Finn’s eyes narrowed. “Maybe. But as much as I’d like to have some reason to pin this on Sonny, all we can do is speculate until we get our hands on that letter to the ethics board.”
I nodded and sipped my own diet soda. “I could try Jason again. I feel bad. Poor kid is trying to do the right thing, you know.”
Finn shook his head. “I think you’re better off hitting up Maddie again. She may be turning over a new ethical leaf, but we have a bit of leverage against her. And she seemed sincere about wanting to know who killed Kristen.”
“Oy,” I moaned.
“Here, let me try.” He fished his cell phone out of his pocket and dialed.

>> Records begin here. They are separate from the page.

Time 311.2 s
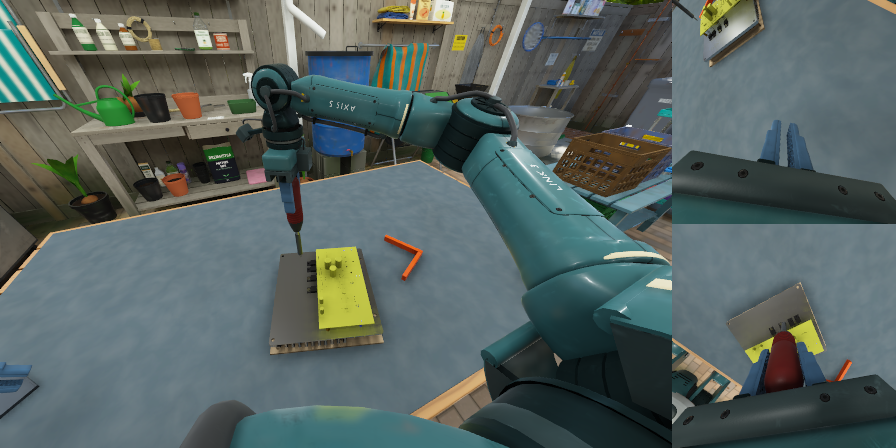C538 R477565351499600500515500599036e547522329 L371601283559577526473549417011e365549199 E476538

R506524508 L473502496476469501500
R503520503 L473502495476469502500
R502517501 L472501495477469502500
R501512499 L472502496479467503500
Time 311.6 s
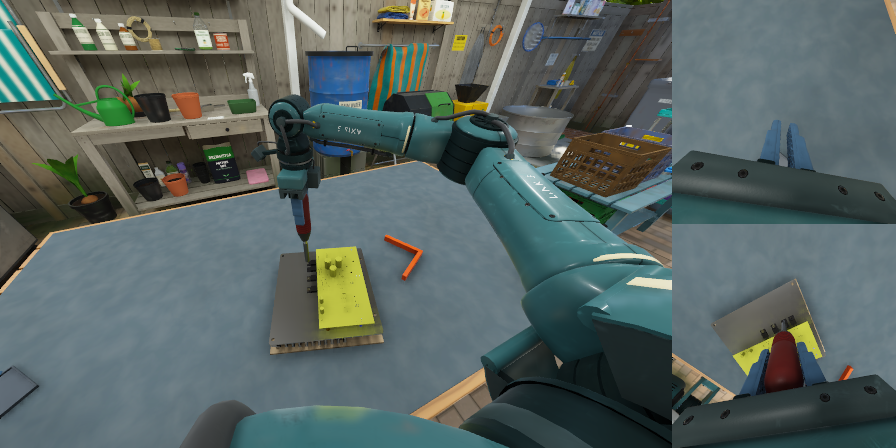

“Hey, Maddie. Finn Harper.” A lopsided grin spread across his face. He covered the mouthpiece of the phone. “Maddie can cuss a blue streak,” he said to me.
“Listen, we don’t want to jam you up. Honest. I think we ought to swing by your office again and give you back that envelope so you can return it to your associate.”
He paused, listening.
“You’re a smart woman. But we wouldn’t be so crass as to resort to extortion. However, if a certain letter to an ethics board happened to be on the receptionist desk, it would let us know where we ought to file the envelope. Make sense?”
He flipped the phone closed, and held out his hand for the infamous envelope.
“Finn, I don’t know about this. I mean, I want to get my hands on that ethics letter, too, but what Maddie’s been doing is really bad. Selling out her clients to protect a bunch of drug dealers? I don’t think I can help her cover that up.”
“Oh, never fear,” he said. “The envelope you got from Neck helped us figure out what Maddie was up to, but it’s not really evidence of anything. She may feel more secure having it back in her hands, but I guarantee she won’t be so pleased with me when she reads the article I’m planning to write.”
“Yeah?”
He laughed. “Even if I didn’t share your moral concerns with her behavior, I couldn’t let an opportunity for a juicy story pass me by. I took notes at the courthouse, have a long list of clients of Maddie Jackson who are serving the max for their petty possession charges. I’m guessing that some of those guys who are cooling their heels in jail will be happy to talk to me about the advice Maddie gave them and how they chose her as their lawyer, especially once I tell them what she’s been doing.”
“You’re my hero,” I teased.
His smile faltered, and suddenly the moment felt serious. He looked at me hard, as if he were trying to figure out a puzzle he saw in my eyes. Then he cleared his throat, and his smile returned . . . a bit forced.
“All I need is a cape. You sit tight, and I’ll take care of this. Be right back.”
After he left, I went back behind the counter and tidied up. I usually kept the place spotless, terrified of an impromptu health inspection. But that afternoon, the counter was littered with dirty scoops and drips of ice cream. What with splitting our crew between the store and the fair, me being busy investigating a murder, and Bree busy getting arrested, we’d been stretched a little thin.